M&B an 'obvious target' if S&N bid fails, says analyst

Mitchells & Butlers is playing for high stakes in its bid for the rival Scottish & Newcastle Retail estate, according to investment bank...

Mitchells & Butlers is playing for high stakes in its bid for the rival Scottish & Newcastle Retail estate, according to investment bank WestLB Panmure.

The price of failure would almost certainly be M&B becoming a takeover candidate itself, warns WestLB analyst Douglas Jack.

"If S&N falls to a private equity buyer, the next logical step for the buyer would be to start looking for acquisitions to achieve economies of scale," said Mr Jack. "In that scenario, Mitchells & Butler is the most obvious target."
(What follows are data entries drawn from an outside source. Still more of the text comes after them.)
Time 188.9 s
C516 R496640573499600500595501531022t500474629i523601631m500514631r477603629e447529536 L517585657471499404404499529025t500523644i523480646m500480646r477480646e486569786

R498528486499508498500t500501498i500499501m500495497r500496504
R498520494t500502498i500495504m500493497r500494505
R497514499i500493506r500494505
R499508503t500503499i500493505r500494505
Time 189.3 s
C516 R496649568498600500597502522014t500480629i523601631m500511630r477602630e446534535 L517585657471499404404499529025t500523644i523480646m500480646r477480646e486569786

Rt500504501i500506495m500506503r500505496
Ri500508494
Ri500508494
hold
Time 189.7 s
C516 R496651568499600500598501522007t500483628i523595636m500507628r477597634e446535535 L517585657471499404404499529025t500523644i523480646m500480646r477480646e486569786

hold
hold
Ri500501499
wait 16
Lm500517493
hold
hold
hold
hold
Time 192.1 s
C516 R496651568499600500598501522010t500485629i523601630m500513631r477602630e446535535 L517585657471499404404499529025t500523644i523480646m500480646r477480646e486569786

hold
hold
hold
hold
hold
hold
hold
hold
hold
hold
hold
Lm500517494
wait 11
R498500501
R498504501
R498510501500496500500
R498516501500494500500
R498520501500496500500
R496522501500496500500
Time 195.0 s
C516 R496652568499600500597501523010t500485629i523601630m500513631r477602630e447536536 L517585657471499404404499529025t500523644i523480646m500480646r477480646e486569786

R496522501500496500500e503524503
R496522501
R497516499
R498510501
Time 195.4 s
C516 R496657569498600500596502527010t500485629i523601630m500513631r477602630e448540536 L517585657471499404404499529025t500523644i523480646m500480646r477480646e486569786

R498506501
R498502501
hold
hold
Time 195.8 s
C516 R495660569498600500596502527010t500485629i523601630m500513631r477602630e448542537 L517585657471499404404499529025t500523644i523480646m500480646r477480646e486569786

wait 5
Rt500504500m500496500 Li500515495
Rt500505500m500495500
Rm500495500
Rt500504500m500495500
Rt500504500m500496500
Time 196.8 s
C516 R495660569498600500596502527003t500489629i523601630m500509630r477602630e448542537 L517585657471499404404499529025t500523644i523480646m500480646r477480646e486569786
M&B is one of around eight potential bidders for the S&N Retail estate reported to be going forward to the due diligence stage of the auction. It is up against trade rivals including Laurel and Pubmaster, as well as a number of private equity bidder including Texas Pacific, which is working with Spirit Group, and a consortium comprising CVC and Cinven.

If M&B fails to acquire its rival, it has plans to securitise the estate and return around £400m to shareholders, However, Mr Jack said that selling the 'family silver' in terms of the freeholds of its pubs would leave its trading even more vulnerable to the up and downs of consumer demand.

He added that there are still question marks over M&B's plans for the S&N estate. "The key problem for us is that M&B's management has yet to prove that it can deliver shareholder value from the existing business, let alone integrate an acquisition the size of S&NR. However, there seems to be little else management can do to re-rate the stock."